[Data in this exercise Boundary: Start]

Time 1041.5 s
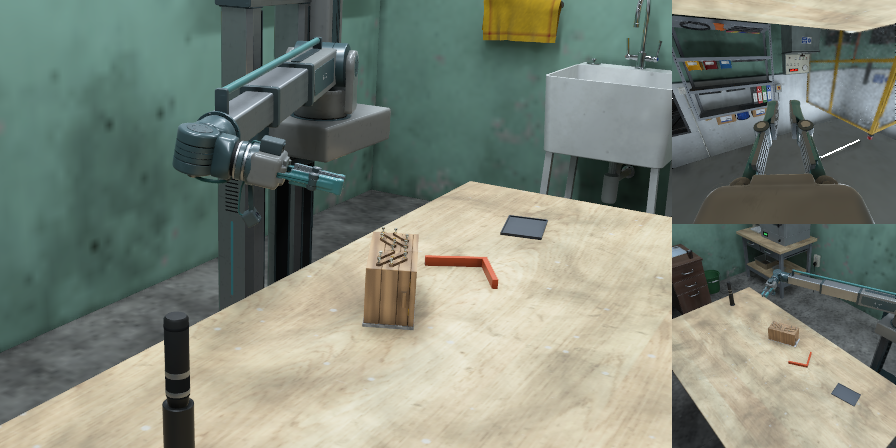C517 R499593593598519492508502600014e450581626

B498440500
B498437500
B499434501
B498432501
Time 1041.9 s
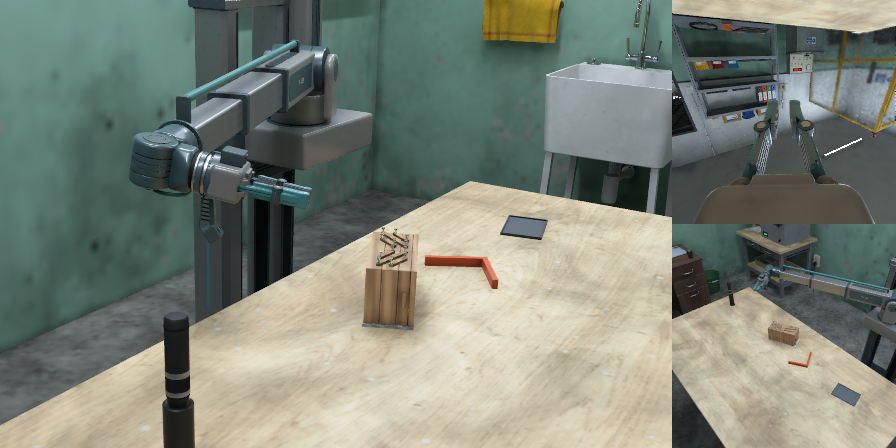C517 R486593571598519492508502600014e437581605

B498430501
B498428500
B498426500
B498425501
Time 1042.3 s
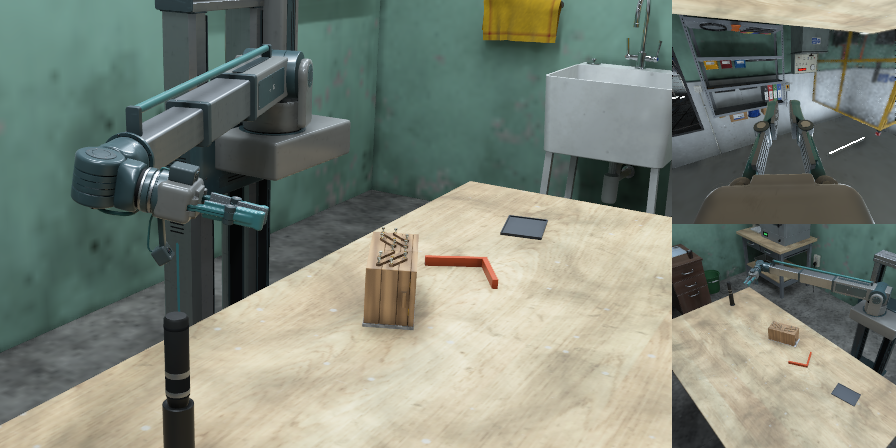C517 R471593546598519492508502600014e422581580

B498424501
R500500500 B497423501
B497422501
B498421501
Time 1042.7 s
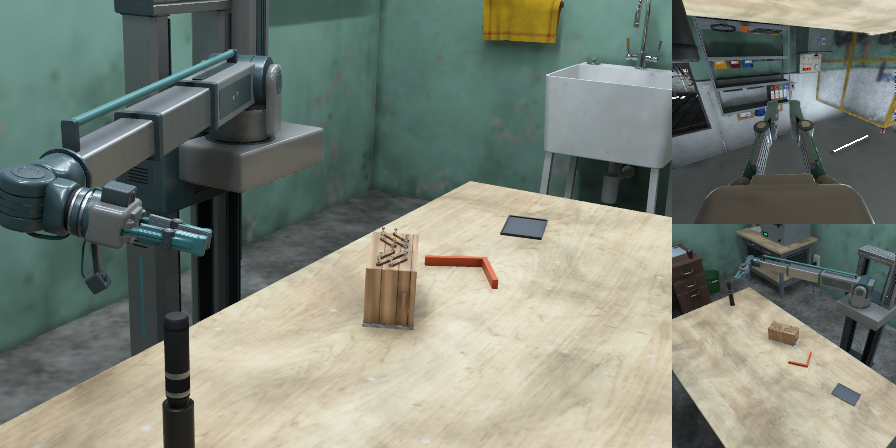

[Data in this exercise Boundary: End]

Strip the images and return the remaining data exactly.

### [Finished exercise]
Time 1041.5 s
C517 R499593593598519492508502600014e450581626

B498440500
B498437500
B499434501
B498432501
Time 1041.9 s
C517 R486593571598519492508502600014e437581605

B498430501
B498428500
B498426500
B498425501
Time 1042.3 s
C517 R471593546598519492508502600014e422581580

B498424501
R500500500 B497423501
B497422501
B498421501
Time 1042.7 s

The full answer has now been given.